さすがに「アメリカの外国人差別はトランプのせい」は聞き飽きた

2021年2月26日のテレビ東京「モーニングサテライト」で、「トランプ元大統領がアメリカの分断を深めた」と、かつて何度も聞いた主張を久しぶりに聞いた。確かに、トランプ大統領は、過激な発言を繰り返した。任期の最後には、みなさま周知の通り、暴動を間接的に扇動した。評判が悪いのは当然だが、“人種間”の分断を広げてはいない。

「トランプが過激な発言を繰り返したのでアメリカの分断が広がる」というのは、非常に表面的な視点であって浅はかである。実際、アメリカの分断を人種間で広げているのは、民主党の“選挙戦略”である。これは、以前紹介した渡瀬裕哉著『なぜ、成熟した民主主義は分断を生み出すのか アメリカから世界に拡散する格差と分断の構図』に詳しい。
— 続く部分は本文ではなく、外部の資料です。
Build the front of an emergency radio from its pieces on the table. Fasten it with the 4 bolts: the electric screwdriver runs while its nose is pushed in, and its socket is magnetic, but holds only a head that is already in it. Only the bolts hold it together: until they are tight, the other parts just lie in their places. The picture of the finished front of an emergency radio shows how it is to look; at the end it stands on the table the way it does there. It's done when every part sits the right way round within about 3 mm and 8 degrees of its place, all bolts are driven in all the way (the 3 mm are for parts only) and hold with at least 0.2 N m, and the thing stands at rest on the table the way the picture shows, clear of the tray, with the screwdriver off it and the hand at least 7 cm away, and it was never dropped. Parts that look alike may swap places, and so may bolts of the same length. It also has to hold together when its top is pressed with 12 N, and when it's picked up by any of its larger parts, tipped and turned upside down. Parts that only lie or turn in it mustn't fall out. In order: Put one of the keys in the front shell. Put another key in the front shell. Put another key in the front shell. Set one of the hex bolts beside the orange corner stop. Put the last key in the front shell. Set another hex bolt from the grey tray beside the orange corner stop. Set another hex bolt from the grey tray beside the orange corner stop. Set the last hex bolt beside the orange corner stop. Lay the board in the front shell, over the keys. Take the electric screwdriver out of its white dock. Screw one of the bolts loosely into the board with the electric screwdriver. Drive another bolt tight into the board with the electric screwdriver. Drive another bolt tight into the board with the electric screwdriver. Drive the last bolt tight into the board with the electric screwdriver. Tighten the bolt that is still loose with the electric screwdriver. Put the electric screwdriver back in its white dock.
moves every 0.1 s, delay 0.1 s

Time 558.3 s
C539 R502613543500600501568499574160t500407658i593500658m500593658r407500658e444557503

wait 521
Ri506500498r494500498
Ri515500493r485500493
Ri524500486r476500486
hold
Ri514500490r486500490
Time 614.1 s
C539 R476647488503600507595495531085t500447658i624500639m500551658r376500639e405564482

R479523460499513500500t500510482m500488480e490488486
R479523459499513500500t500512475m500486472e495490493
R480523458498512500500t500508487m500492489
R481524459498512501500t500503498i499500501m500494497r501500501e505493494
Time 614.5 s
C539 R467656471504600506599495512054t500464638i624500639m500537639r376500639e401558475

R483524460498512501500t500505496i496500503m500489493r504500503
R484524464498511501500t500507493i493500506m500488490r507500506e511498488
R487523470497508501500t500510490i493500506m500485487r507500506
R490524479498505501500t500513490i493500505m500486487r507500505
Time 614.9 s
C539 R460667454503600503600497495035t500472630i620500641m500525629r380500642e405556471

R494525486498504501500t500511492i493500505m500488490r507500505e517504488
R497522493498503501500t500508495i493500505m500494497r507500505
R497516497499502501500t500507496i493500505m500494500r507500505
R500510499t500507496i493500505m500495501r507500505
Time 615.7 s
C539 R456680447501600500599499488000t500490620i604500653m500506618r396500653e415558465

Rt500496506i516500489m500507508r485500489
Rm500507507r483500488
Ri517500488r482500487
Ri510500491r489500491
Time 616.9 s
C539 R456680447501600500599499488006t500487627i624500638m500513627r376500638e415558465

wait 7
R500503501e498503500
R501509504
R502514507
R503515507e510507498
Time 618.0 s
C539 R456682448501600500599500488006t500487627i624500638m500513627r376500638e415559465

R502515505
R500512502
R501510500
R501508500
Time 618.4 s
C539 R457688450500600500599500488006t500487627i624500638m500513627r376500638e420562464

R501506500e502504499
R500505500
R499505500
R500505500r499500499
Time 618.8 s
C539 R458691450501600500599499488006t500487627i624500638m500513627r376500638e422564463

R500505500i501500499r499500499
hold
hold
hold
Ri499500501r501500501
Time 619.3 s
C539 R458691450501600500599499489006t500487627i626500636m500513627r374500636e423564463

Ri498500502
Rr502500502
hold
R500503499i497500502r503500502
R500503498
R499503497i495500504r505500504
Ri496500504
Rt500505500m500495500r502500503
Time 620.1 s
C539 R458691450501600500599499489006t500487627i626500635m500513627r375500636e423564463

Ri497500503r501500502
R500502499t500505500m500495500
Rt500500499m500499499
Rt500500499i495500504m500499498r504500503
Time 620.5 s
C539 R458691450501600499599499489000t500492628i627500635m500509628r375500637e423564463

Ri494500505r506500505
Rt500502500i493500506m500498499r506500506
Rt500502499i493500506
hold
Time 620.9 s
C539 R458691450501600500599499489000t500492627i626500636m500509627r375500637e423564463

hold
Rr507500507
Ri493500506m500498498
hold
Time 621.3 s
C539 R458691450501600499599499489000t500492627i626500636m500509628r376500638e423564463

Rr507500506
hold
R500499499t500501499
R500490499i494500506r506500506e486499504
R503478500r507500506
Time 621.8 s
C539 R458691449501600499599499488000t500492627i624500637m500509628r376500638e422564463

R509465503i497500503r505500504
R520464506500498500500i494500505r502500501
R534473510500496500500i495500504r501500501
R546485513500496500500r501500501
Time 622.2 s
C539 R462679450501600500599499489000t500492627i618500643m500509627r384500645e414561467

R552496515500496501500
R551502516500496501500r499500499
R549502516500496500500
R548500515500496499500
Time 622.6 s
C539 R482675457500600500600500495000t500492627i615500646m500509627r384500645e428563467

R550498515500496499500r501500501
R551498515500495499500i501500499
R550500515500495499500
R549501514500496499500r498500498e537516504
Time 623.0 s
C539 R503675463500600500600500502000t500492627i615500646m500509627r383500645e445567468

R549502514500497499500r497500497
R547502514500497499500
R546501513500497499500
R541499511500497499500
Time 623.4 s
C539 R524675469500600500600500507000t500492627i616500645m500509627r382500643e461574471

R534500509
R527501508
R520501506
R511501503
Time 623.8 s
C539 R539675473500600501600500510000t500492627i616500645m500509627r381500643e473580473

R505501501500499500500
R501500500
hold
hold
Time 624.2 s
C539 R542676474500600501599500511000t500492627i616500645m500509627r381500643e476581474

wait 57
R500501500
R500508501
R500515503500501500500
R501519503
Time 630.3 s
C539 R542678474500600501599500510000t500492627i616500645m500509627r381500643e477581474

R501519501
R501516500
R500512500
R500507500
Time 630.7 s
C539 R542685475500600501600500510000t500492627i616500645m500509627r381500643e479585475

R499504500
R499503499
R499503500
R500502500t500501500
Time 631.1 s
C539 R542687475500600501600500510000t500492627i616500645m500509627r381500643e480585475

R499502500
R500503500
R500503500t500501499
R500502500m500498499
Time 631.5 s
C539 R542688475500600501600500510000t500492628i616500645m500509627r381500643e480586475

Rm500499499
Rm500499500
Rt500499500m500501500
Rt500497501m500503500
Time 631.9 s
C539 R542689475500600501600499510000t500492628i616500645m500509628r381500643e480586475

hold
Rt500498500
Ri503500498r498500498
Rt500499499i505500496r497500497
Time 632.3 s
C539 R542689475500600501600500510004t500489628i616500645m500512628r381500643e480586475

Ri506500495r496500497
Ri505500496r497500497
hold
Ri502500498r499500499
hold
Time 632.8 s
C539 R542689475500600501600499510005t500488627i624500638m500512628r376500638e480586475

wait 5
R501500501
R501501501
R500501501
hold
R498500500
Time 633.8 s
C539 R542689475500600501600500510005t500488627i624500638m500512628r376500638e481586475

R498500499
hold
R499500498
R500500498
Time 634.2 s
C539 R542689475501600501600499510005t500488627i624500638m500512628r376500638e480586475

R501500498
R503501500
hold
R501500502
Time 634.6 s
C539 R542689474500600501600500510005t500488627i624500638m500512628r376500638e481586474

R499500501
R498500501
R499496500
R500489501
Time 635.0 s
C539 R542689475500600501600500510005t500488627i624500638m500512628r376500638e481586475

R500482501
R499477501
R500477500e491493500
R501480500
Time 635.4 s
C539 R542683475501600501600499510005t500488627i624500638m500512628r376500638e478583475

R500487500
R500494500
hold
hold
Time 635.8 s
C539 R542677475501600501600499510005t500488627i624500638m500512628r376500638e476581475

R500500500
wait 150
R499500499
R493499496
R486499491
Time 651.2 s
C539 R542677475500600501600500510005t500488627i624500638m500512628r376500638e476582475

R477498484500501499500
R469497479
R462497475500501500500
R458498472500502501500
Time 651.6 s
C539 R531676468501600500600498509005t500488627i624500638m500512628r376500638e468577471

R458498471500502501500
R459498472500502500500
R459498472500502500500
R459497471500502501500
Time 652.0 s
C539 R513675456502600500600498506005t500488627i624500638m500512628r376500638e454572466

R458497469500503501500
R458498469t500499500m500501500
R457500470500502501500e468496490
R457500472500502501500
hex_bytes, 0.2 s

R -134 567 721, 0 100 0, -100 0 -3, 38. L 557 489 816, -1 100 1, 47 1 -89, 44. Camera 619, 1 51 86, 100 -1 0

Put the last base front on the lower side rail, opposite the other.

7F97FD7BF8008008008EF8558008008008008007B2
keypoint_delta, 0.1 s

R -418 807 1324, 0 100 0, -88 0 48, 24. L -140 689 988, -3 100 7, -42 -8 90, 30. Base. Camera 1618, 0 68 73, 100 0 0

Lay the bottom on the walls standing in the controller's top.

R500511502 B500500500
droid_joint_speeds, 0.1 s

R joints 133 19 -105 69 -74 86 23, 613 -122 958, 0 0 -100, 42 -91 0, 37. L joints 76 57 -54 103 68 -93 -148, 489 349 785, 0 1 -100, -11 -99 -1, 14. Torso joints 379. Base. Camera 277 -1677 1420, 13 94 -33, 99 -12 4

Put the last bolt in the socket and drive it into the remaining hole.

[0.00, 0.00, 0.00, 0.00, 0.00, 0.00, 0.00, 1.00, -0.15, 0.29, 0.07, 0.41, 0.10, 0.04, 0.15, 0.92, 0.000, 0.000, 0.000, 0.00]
知識人(民主党支持者)がアイデンティティの分断を作り出す際、最も利用する切り口は「属性ラベリング」である。例えば、所得、人種、学歴、性別など、客観的に利用可能なデータを基に人間を区分する方法だ。(中略)

属性ラベリングによって、人間社会を複数グループに分断した上で、それらの違いを再否定することにより、自らの発見を解消するアクションを正当化する主張をして見せるのだ。

みなさまも、アイデンティティポリティクスという言葉を聞いたことがあるだろう。左派のお株と言っても過言ではない。これが人種間の分断を広げているのだ。ちなみに、米国共和党も、民主党とは“別の”分断を広げている。詳細は上述の書籍を参照いただきたい。いまや、トランプ大統領の評判が悪いのは当然のことである。しかし、だからと言って本質を見失ってはいけないと思う。